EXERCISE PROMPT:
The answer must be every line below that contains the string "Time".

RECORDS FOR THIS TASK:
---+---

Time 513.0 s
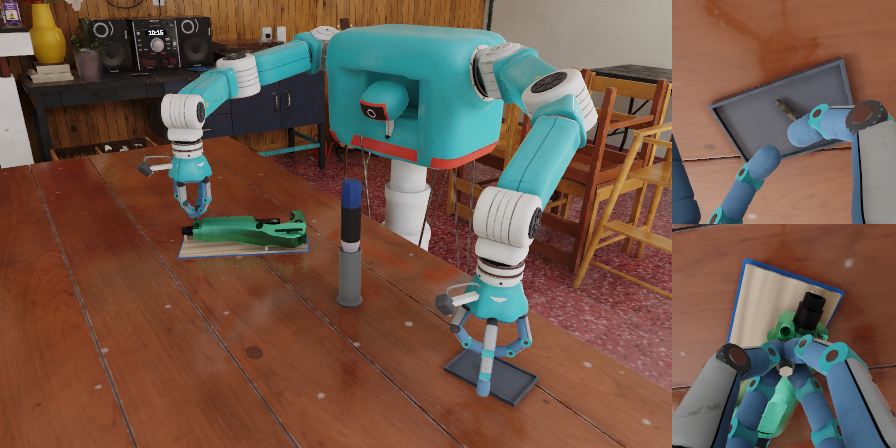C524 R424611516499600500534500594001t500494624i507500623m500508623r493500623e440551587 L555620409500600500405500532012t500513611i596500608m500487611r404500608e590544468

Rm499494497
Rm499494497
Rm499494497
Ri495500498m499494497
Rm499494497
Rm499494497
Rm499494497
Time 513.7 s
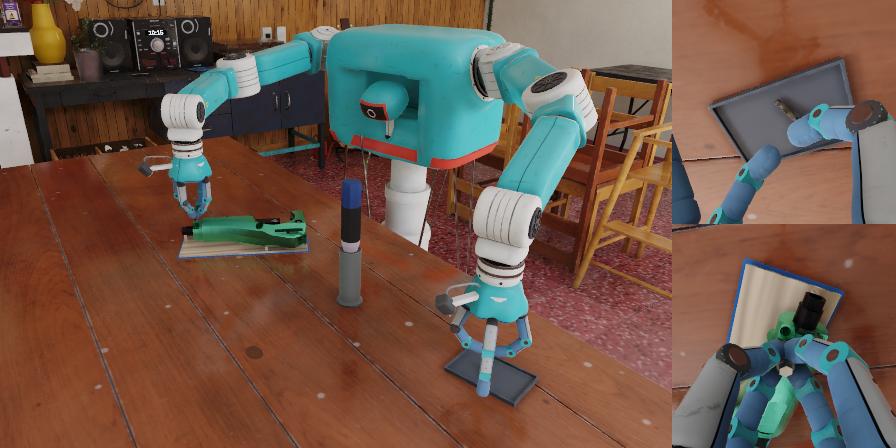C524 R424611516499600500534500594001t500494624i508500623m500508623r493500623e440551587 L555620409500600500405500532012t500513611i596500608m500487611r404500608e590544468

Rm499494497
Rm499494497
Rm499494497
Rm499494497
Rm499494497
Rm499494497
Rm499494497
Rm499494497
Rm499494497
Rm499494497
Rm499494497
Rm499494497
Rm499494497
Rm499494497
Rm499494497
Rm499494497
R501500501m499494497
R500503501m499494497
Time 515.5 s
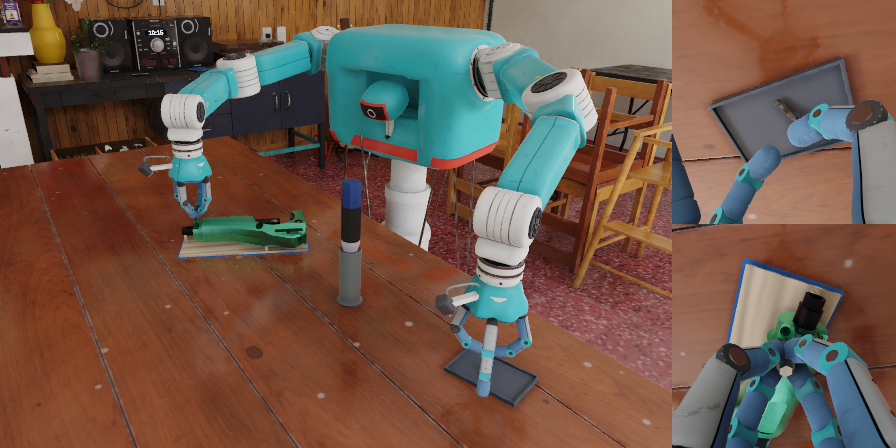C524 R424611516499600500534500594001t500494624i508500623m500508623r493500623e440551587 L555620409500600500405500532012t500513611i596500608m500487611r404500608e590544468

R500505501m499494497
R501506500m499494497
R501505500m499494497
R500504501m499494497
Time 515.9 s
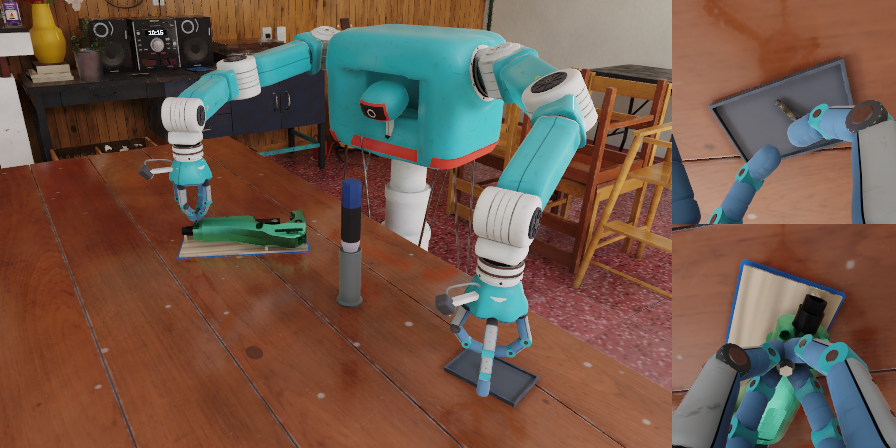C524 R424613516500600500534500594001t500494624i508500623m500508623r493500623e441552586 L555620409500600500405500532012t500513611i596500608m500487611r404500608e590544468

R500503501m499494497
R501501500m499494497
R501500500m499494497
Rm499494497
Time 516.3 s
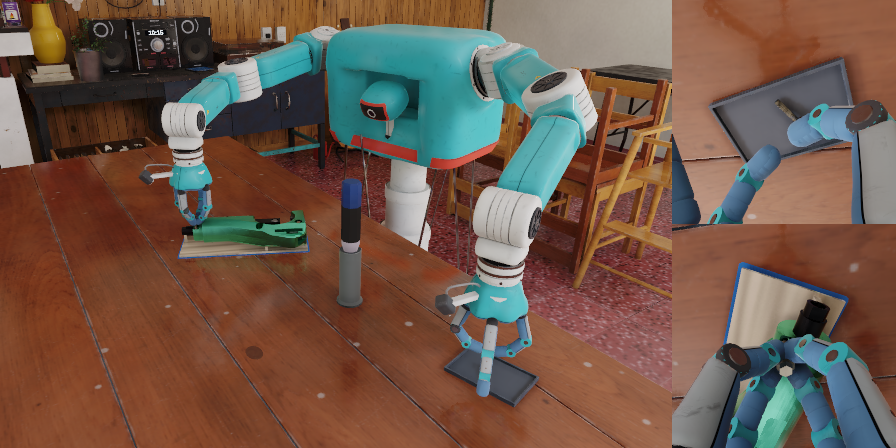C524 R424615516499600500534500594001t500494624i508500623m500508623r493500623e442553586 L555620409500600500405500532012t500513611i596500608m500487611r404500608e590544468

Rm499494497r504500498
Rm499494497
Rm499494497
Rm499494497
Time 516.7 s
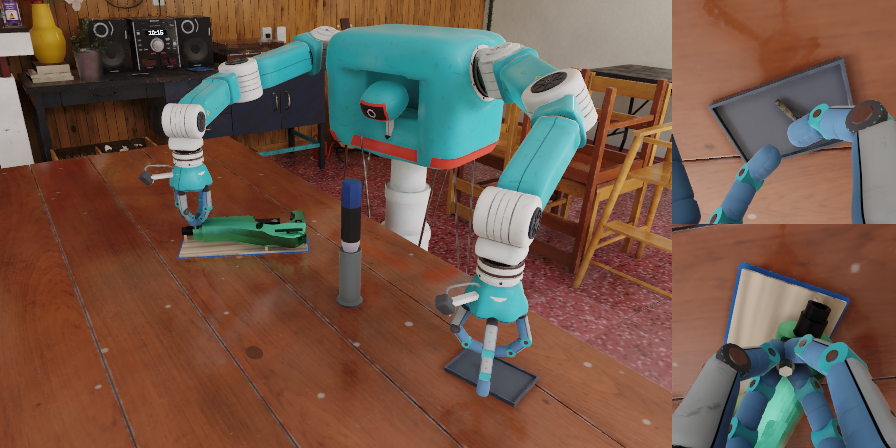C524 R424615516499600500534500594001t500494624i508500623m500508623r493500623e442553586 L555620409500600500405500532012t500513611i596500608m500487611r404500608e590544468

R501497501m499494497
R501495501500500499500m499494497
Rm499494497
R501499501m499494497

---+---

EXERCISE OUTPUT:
Time 513.0 s
Time 513.7 s
Time 515.5 s
Time 515.9 s
Time 516.3 s
Time 516.7 s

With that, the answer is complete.